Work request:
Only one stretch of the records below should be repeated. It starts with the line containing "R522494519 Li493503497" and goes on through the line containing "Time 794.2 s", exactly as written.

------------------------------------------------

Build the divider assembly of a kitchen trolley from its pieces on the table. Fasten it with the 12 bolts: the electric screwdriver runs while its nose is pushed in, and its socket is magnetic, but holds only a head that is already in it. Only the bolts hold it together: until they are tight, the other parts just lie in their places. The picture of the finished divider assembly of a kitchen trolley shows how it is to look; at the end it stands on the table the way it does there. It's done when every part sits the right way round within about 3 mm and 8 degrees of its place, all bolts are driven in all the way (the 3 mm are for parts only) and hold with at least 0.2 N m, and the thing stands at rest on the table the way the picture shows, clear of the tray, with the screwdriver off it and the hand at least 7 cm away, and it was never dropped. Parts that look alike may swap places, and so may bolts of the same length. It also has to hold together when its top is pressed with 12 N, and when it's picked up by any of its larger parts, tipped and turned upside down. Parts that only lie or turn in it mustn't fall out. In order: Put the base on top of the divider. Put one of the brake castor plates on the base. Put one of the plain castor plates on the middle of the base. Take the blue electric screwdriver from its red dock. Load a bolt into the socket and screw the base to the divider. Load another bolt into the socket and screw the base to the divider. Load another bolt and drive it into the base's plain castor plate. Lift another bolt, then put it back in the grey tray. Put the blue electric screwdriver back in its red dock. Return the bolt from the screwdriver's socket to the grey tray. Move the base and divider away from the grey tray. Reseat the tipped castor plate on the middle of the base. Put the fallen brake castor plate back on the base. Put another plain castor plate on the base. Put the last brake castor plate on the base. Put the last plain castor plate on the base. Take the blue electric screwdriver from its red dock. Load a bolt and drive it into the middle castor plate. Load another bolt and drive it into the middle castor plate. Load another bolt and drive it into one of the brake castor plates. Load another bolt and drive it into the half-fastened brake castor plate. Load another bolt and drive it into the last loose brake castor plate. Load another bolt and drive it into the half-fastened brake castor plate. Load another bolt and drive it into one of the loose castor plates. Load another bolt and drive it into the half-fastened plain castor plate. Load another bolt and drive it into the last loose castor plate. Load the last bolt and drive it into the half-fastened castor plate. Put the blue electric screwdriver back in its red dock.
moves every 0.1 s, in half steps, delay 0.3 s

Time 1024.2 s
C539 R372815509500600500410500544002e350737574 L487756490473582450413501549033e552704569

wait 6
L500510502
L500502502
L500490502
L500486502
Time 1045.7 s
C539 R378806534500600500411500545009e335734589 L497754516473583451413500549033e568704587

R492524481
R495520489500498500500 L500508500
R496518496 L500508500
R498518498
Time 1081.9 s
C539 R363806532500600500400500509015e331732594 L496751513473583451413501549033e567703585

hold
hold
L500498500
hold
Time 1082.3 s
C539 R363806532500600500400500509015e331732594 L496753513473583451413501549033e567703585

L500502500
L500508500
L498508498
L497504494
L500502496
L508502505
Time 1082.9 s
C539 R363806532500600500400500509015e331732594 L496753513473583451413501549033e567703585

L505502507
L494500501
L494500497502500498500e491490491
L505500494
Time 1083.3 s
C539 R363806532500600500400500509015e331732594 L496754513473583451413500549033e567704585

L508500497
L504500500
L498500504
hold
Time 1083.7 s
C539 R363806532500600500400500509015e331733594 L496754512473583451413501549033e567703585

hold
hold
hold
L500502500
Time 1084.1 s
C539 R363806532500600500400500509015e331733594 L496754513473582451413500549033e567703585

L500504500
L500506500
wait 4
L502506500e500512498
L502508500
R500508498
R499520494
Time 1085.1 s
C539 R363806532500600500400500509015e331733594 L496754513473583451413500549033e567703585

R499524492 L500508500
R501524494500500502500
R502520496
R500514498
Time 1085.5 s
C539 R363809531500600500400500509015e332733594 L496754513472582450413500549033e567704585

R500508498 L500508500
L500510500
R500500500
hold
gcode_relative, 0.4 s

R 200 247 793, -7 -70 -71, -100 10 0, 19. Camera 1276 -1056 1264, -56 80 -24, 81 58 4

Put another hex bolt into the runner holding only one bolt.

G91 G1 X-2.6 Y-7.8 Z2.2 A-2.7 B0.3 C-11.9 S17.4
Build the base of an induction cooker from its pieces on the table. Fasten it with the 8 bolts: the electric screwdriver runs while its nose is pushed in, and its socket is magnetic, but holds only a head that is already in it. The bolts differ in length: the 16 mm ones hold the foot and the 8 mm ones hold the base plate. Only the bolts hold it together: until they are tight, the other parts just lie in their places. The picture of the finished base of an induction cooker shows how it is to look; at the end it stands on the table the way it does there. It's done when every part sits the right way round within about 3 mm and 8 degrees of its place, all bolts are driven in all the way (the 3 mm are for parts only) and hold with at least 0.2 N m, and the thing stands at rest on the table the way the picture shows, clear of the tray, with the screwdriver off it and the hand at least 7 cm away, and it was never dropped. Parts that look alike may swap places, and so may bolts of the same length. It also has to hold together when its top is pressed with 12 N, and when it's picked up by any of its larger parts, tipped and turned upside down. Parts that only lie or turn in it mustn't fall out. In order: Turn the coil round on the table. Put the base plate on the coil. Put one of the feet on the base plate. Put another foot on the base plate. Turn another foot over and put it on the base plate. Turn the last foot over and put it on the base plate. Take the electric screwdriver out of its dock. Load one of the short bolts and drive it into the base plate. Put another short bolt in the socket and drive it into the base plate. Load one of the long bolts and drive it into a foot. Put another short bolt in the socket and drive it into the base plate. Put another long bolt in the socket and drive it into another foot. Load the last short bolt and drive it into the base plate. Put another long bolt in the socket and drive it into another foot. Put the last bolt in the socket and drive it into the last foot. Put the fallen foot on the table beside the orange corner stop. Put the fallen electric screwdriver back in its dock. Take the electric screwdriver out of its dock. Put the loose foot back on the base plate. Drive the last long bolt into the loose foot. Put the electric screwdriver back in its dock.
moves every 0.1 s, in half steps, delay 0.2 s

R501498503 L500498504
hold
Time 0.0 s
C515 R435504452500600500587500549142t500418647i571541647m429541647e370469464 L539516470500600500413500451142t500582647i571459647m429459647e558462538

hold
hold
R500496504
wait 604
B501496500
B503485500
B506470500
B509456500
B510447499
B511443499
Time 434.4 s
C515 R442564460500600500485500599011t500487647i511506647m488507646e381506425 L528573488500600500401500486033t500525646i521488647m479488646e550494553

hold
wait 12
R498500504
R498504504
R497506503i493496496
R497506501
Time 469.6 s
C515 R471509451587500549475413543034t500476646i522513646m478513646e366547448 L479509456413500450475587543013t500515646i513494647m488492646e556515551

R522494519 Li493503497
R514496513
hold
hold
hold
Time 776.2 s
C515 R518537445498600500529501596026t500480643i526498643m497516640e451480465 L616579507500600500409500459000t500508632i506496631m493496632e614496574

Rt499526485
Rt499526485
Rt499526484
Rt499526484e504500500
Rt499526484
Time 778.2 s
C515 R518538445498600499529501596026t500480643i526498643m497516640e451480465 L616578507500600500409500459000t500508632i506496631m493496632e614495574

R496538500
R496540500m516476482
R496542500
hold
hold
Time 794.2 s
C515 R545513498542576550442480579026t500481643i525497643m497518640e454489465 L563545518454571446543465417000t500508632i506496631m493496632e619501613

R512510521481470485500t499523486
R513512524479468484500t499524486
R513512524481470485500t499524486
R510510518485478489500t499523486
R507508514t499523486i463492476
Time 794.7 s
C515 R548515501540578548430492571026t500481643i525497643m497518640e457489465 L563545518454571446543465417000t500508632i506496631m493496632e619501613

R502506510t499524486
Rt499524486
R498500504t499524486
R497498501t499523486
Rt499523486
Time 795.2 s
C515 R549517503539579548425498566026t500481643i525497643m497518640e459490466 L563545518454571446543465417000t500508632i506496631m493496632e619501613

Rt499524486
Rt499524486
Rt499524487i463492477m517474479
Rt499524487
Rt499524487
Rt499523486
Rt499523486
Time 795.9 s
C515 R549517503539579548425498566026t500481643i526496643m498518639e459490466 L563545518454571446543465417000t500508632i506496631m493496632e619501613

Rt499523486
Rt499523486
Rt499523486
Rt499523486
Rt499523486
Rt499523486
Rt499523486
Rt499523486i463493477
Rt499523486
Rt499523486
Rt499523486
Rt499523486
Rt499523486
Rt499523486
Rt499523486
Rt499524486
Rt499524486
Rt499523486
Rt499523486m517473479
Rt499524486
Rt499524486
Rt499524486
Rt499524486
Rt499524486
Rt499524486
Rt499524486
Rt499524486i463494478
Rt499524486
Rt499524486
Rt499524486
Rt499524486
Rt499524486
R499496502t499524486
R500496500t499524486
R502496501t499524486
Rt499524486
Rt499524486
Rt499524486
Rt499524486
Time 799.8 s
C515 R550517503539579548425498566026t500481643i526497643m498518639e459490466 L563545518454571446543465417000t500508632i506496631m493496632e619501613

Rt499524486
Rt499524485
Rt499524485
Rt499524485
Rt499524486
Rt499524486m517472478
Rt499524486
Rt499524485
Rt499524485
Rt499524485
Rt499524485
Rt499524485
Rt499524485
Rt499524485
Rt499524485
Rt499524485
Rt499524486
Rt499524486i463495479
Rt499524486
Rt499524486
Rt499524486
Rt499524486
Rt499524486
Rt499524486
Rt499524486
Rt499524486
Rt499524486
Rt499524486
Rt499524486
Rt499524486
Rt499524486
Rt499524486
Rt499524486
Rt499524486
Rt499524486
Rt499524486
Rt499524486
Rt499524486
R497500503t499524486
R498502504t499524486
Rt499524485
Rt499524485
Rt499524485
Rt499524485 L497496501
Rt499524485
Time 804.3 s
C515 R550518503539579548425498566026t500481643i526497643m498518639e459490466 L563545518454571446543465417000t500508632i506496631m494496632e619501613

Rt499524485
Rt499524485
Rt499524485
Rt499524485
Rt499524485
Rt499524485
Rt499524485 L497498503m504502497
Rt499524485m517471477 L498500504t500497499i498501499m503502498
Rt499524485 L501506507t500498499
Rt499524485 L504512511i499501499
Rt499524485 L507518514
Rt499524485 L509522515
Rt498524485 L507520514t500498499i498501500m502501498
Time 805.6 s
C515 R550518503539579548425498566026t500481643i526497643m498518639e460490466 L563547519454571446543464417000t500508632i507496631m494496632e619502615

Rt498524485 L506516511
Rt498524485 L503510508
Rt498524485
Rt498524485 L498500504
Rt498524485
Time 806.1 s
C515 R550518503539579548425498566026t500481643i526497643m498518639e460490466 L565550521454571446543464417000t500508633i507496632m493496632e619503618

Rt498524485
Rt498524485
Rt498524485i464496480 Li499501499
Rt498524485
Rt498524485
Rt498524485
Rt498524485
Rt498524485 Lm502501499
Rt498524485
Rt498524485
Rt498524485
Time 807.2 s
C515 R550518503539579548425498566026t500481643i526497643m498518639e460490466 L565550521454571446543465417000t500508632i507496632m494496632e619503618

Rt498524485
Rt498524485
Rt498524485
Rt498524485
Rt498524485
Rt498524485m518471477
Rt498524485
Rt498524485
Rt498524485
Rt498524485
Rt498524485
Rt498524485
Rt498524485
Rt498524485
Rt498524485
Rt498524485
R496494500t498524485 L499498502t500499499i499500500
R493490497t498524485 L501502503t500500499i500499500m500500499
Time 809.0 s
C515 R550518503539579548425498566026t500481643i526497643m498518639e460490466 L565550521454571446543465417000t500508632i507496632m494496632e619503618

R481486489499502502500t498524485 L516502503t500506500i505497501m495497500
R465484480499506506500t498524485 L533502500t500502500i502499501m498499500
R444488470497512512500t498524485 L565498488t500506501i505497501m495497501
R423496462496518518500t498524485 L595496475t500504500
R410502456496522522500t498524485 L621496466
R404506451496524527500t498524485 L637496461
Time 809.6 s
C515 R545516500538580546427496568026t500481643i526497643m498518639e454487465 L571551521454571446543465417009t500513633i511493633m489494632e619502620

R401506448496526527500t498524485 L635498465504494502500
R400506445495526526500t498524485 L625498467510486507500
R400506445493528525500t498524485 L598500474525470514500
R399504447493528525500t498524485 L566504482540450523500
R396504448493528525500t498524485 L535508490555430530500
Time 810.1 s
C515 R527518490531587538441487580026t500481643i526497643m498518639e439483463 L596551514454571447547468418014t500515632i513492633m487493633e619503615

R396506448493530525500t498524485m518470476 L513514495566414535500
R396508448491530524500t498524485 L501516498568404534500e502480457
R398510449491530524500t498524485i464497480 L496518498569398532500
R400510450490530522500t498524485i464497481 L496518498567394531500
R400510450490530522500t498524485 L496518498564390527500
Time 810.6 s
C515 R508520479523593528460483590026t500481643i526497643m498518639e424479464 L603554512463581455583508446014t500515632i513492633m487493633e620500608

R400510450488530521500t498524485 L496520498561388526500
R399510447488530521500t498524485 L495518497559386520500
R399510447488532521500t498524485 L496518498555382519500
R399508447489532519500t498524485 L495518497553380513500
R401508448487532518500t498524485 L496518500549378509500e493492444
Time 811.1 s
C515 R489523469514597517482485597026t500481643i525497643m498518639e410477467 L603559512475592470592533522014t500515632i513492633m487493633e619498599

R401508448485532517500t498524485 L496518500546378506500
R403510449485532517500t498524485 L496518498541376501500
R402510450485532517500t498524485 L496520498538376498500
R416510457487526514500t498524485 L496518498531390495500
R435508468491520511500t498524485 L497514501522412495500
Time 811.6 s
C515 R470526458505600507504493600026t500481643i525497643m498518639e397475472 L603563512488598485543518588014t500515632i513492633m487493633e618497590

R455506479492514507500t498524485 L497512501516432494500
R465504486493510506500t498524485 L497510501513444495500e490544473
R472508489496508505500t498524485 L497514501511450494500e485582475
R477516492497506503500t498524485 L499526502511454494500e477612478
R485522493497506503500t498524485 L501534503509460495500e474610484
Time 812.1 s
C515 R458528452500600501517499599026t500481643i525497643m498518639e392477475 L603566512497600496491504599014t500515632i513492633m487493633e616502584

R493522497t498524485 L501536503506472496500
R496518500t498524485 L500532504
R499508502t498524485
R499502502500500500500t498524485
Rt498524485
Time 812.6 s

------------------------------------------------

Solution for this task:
R522494519 Li493503497
R514496513
hold
hold
hold
Time 776.2 s
C515 R518537445498600500529501596026t500480643i526498643m497516640e451480465 L616579507500600500409500459000t500508632i506496631m493496632e614496574

Rt499526485
Rt499526485
Rt499526484
Rt499526484e504500500
Rt499526484
Time 778.2 s
C515 R518538445498600499529501596026t500480643i526498643m497516640e451480465 L616578507500600500409500459000t500508632i506496631m493496632e614495574

R496538500
R496540500m516476482
R496542500
hold
hold
Time 794.2 s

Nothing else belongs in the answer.